The SZPT-3P supports a broad range of polymer solutions and functional suspensions used in nanofiber synthesis, including but not limited to PCL, PLA, PAN, gelatin, chitosan, and conductive composites (e.g., PEDOT:PSS, graphene oxide dispersions). Its 316L stainless steel wetted path meets ISO 10993-5 cytotoxicity requirements and is compatible with cleaning protocols validated under ASTM E3106 (standard guide for cleaning verification in pharmaceutical manufacturing). The PP Luer adapters comply with FDA 21 CFR §177.1520 for repeated-use fluid contact. While not a standalone regulated device, the needle system is routinely deployed in GLP-compliant material development workflows and supports audit-ready documentation when integrated with Part 11–compliant pump controllers and data acquisition software.

Software & Data Management

As a passive fluidic interface, the SZPT-3P does not incorporate embedded electronics or firmware. It is fully agnostic to third-party syringe pump platforms—including Harvard Apparatus PHD Ultra, KD Scientific Legato, and Chemyx Fusion Series—and integrates seamlessly with LabVIEW, Python (via PySerial or pyvisa), or MATLAB-based automation scripts for synchronized multi-channel flow rate control. Dead volume specifications (Outer–Middle: 1.4 mL; Middle–Inner: 2.0 mL; Inner: 0.2 mL) are traceably documented per batch and support accurate residence time modeling in process scale-up calculations. All mechanical tolerances and material certifications are archived in the product’s digital DMR (Device Master Record), accessible upon request for quality system integration.

Applications

• Tri-axial electrospinning of hierarchical nanofibers with spatially segregated drug payloads (e.g., burst-release shell + sustained-release core + stabilizing intermediate layer).
• In situ encapsulation of thermally labile biologics (e.g., enzymes, antibodies) within protective polymer sheaths using low-voltage, room-temperature electrospraying.
• Multi-material fiber fabrication for battery separators, wound dressings, and filtration membranes requiring zoned chemical functionality.
• Process development studies comparing coaxial vs. emulsion-based spinning routes—enabled by rapid hardware reconfiguration between dual- and triple-lumen modes.
• Academic and industrial R&D labs conducting DOE (Design of Experiments) on needle geometry effects—viscosity ratio, flow rate asymmetry, and Taylor cone stability—under ISO/IEC 17025-aligned test protocols.

FAQ

Can the SZPT-3P be sterilized for biomedical applications?

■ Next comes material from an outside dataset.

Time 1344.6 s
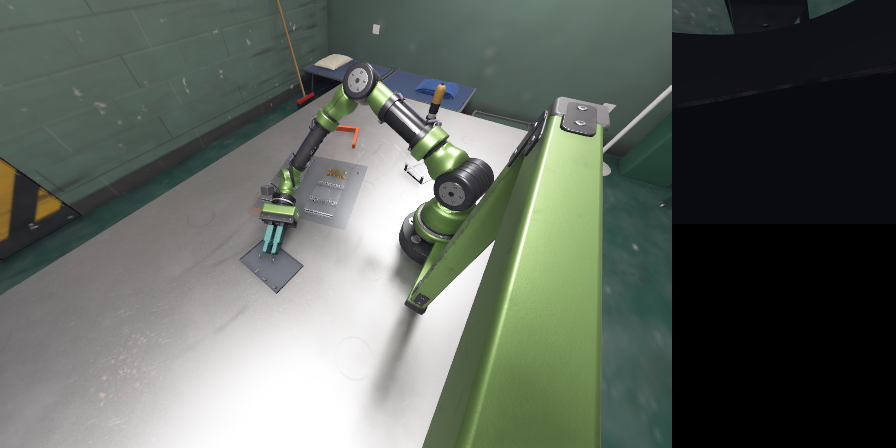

Yes—autoclaving at 121 °C, 15 psi for 20 minutes is validated for the 316L stainless steel components; PP adapters must be replaced after each autoclave cycle due to thermal degradation limits.
What is the maximum recommended operating pressure?

Continuous operation up to 0.6 MPa (87 psi) is supported; transient spikes ≤ 0.8 MPa are permissible during priming if duration remains < 5 seconds.
Are custom needle length or taper angles available?

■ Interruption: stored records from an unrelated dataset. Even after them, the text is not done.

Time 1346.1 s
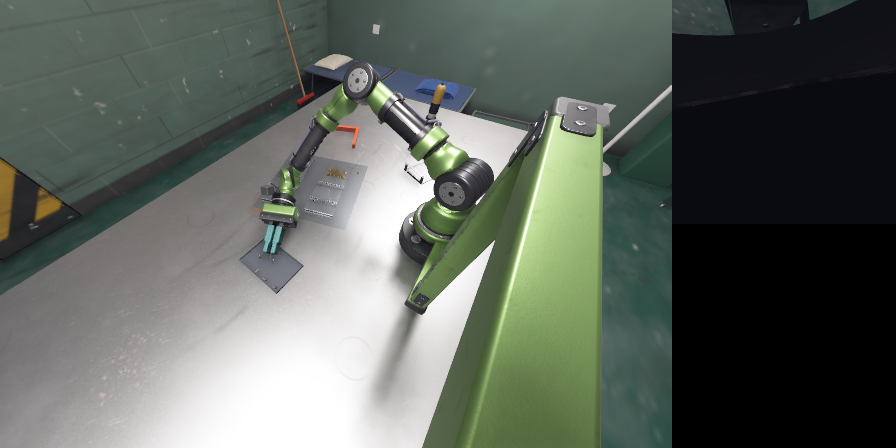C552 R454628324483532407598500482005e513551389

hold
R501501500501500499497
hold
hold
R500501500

Yes—custom lengths (10–50 mm) and tip geometries (flat-cut, beveled, or conical) can be machined per ISO 8536-3 Annex B specifications; lead time extends by 12 business days.
How often should O-rings be replaced in routine use?

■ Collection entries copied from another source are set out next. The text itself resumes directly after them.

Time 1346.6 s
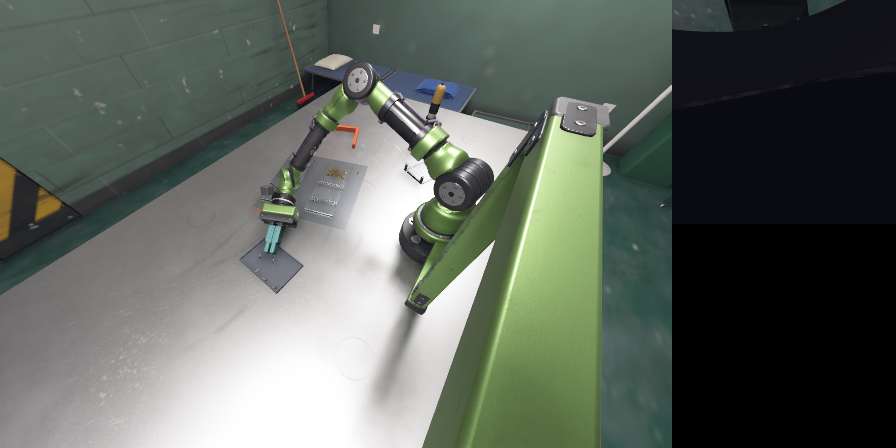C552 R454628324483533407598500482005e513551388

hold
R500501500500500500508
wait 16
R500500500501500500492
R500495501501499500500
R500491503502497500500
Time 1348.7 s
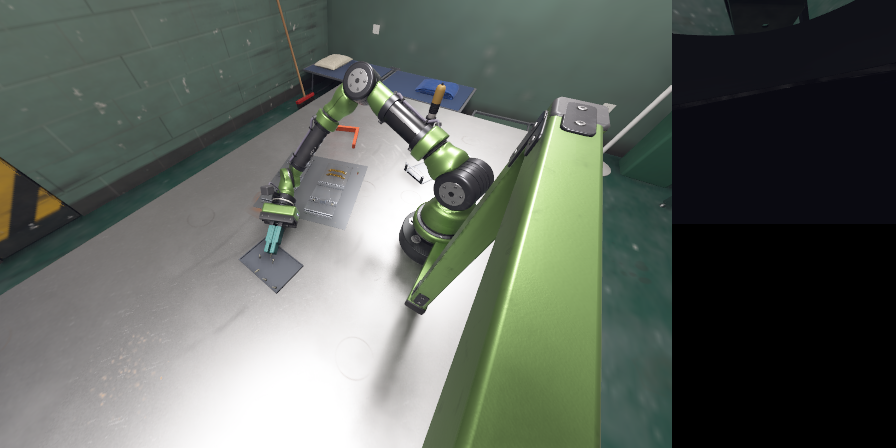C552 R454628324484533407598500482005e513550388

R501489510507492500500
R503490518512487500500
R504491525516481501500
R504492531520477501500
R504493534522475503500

Under daily 8-hour operation with organic solvents, small O-rings should be replaced every 150 hours; large O-rings every 300 hours—replacement kits (TR-O-RK-01) are available separately.
Does Truelab provide calibration certificates for concentricity or dead volume?

Concentricity is verified via coordinate measuring machine (CMM) per ISO 1101; dead volume is measured gravimetrically using certified reference fluids (traceable to NIST SRM 2192); certificates issued upon request with NIST-traceable uncertainty budgets.